Difference operators and difference equations on lattices, or grids, up to the elliptic hypergeometric case

TL;DR

This paper develops a framework for defining difference operators on elliptic lattices, extending classical difference equations to the elliptic hypergeometric case, and explores their properties and solutions.

Contribution

It introduces a general method to define difference operators on elliptic lattices, connecting rational functions and elliptic functions, and constructs related difference equations with orthogonality properties.

Findings

Difference operators on elliptic lattices are defined with rational function properties.

Constructed first and second order difference equations up to elliptic hypergeometric cases.

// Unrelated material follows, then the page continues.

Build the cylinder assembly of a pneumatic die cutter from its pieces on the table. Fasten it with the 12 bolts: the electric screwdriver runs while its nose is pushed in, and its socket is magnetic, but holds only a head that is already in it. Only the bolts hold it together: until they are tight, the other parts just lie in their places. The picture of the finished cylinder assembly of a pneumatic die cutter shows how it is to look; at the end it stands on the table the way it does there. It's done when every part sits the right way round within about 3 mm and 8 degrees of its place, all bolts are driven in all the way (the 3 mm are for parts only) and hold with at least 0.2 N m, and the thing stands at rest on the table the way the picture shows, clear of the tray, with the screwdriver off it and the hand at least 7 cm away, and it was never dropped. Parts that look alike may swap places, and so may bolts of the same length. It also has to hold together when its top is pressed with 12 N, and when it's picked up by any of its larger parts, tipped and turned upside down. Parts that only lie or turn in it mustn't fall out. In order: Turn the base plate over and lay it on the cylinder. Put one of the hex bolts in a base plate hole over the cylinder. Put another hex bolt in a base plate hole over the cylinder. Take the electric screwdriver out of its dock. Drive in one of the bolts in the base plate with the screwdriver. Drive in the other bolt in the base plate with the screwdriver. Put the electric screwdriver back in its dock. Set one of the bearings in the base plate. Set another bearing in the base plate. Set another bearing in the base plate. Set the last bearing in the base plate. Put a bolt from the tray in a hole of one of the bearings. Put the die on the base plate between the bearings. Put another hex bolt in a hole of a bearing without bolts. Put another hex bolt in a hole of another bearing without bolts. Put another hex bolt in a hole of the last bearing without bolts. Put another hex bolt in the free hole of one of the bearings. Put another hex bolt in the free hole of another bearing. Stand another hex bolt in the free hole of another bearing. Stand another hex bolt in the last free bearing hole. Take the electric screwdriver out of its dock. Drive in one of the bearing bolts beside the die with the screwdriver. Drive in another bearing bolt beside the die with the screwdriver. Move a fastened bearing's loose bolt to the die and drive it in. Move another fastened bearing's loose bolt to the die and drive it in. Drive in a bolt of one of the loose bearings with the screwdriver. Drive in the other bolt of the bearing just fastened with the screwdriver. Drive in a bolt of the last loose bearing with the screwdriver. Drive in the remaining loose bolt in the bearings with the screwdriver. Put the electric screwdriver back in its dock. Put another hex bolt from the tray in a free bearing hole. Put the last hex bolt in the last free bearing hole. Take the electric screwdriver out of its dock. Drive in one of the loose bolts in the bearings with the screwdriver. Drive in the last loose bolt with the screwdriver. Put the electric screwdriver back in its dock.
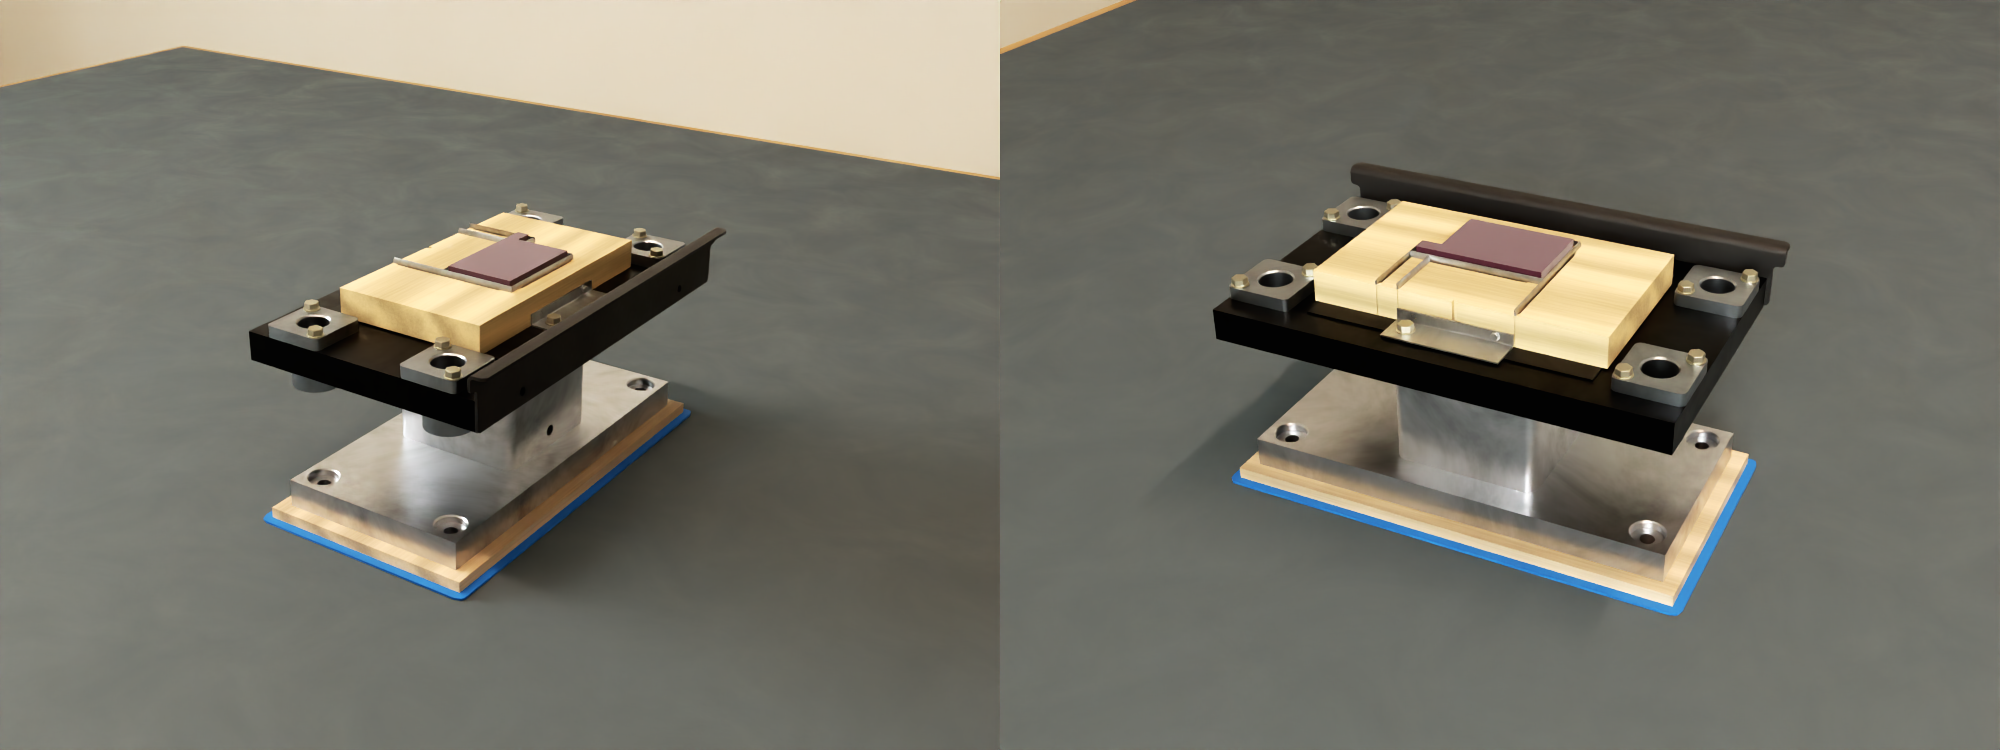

Established orthogonality and biorthogonality of rational solutions.

Abstract

It is shown how to define difference operators and equations on particular lattices $\{x_n\}$, $2n\in\mathbb{Z}$, such that the divided difference operator $(\mathcal{D}f)(x_{n+1/2})= (f(x_{n+1})-f(x_n))/(x_{n+1}-x_n)$ has the property that $\mathcal{D}f$ is a rational function of degree $2d$ when $f$ is a rational function of degree $d$. It is then shown that the $x_n$s are in the most general case values of an elliptic function at a sequence of arguments in arithmetic progression (\emph{elliptic lattice}). Many special and limit cases, down to the most elementary ones, are considered too. First and second order difference operators and equations are constructed, up to the simplest elliptic hypergeometric ones. One also shows orthogonality and biorthogonality properties of rational solutions to some of these difference equations.